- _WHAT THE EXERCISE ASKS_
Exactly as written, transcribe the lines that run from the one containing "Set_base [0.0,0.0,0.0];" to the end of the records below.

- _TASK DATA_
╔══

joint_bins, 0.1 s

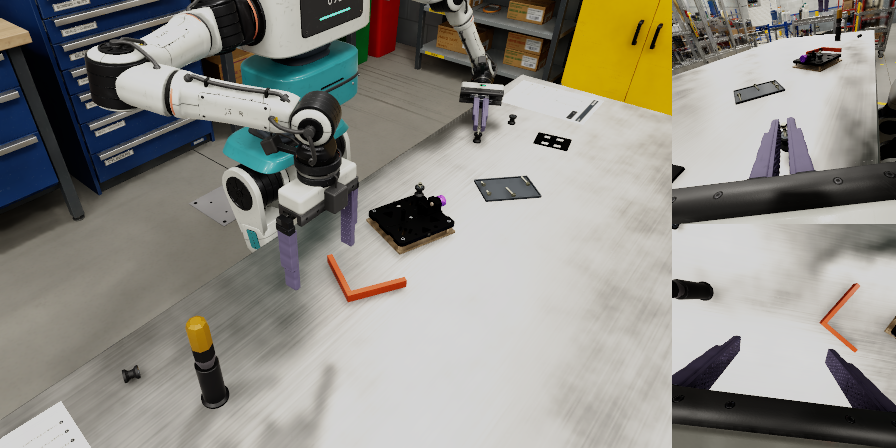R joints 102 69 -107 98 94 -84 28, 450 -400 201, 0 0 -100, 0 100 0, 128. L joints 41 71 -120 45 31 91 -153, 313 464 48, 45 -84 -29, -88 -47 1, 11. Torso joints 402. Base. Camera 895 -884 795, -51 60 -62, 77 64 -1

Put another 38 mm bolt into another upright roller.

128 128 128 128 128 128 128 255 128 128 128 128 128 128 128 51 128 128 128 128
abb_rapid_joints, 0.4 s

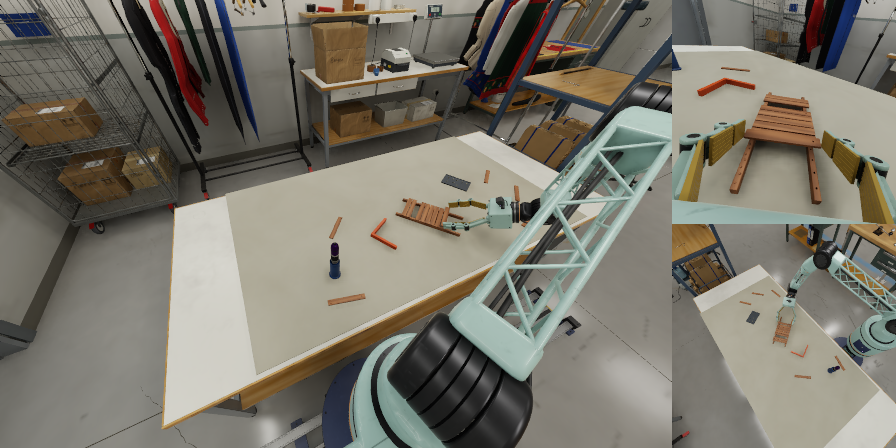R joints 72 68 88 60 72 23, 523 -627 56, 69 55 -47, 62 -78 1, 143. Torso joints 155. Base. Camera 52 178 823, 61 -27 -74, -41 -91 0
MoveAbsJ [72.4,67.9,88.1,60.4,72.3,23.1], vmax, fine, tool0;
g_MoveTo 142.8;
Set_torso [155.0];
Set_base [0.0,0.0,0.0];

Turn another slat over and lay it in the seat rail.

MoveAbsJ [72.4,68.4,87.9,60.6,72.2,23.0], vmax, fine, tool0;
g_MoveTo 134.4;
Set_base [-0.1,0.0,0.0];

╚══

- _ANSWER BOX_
Set_base [0.0,0.0,0.0];

Turn another slat over and lay it in the seat rail.

MoveAbsJ [72.4,68.4,87.9,60.6,72.2,23.0], vmax, fine, tool0;
g_MoveTo 134.4;
Set_base [-0.1,0.0,0.0];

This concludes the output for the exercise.